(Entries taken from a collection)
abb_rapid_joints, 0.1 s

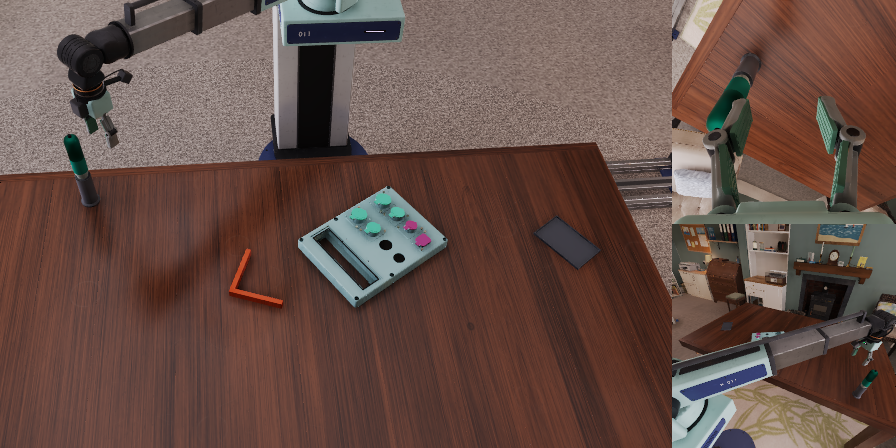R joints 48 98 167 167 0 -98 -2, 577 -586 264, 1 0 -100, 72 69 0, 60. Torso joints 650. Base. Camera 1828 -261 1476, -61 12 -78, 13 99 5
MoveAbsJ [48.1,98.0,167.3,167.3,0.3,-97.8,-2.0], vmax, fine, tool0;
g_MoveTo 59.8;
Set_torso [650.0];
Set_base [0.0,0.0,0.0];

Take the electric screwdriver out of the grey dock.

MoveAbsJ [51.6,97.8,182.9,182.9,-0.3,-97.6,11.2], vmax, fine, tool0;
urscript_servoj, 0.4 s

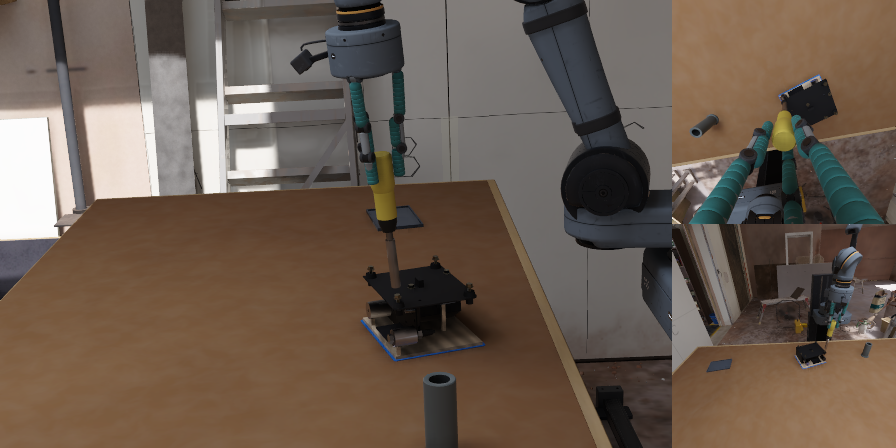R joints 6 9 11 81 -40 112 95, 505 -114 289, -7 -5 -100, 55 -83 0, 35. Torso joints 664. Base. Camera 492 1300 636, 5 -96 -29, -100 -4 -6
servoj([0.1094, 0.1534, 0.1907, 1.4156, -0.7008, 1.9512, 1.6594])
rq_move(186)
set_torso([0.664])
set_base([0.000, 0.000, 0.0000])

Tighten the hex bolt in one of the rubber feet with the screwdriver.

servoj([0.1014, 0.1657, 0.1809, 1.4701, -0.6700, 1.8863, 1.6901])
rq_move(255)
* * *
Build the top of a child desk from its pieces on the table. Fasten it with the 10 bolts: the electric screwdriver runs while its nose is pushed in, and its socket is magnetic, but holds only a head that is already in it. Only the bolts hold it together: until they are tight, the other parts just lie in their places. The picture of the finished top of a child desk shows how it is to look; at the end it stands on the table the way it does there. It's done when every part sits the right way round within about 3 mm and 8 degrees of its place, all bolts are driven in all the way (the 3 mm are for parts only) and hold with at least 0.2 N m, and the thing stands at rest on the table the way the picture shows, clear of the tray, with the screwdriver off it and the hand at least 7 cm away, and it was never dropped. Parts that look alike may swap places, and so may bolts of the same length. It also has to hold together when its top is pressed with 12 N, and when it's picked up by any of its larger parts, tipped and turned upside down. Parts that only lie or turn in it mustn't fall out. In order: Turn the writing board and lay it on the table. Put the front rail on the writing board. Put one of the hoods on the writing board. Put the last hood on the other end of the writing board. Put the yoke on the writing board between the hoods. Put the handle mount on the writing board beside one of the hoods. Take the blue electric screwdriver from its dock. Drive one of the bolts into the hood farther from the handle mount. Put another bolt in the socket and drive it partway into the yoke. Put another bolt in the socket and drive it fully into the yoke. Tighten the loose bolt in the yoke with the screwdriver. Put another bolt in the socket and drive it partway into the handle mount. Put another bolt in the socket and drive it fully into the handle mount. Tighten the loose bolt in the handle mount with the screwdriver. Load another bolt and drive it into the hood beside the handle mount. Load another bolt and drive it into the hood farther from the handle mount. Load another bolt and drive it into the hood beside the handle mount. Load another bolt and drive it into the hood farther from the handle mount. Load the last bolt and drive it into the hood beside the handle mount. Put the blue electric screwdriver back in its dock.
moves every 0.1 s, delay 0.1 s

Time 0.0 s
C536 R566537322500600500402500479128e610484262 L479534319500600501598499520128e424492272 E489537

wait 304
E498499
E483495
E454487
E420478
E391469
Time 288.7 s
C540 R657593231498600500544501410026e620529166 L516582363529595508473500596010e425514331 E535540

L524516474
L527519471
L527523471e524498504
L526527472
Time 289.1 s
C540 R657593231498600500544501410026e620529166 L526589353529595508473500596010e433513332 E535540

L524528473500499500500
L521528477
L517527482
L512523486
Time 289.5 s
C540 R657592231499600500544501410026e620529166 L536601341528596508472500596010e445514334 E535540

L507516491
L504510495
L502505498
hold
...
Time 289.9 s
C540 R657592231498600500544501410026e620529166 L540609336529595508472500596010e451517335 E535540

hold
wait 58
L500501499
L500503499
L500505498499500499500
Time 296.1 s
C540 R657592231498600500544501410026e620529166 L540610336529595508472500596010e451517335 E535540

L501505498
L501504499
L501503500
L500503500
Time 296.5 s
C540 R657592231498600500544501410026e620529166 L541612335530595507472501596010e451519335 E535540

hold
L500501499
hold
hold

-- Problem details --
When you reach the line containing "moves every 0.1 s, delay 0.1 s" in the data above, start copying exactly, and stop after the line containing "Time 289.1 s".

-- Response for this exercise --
moves every 0.1 s, delay 0.1 s

Time 0.0 s
C536 R566537322500600500402500479128e610484262 L479534319500600501598499520128e424492272 E489537

wait 304
E498499
E483495
E454487
E420478
E391469
Time 288.7 s
C540 R657593231498600500544501410026e620529166 L516582363529595508473500596010e425514331 E535540

L524516474
L527519471
L527523471e524498504
L526527472
Time 289.1 s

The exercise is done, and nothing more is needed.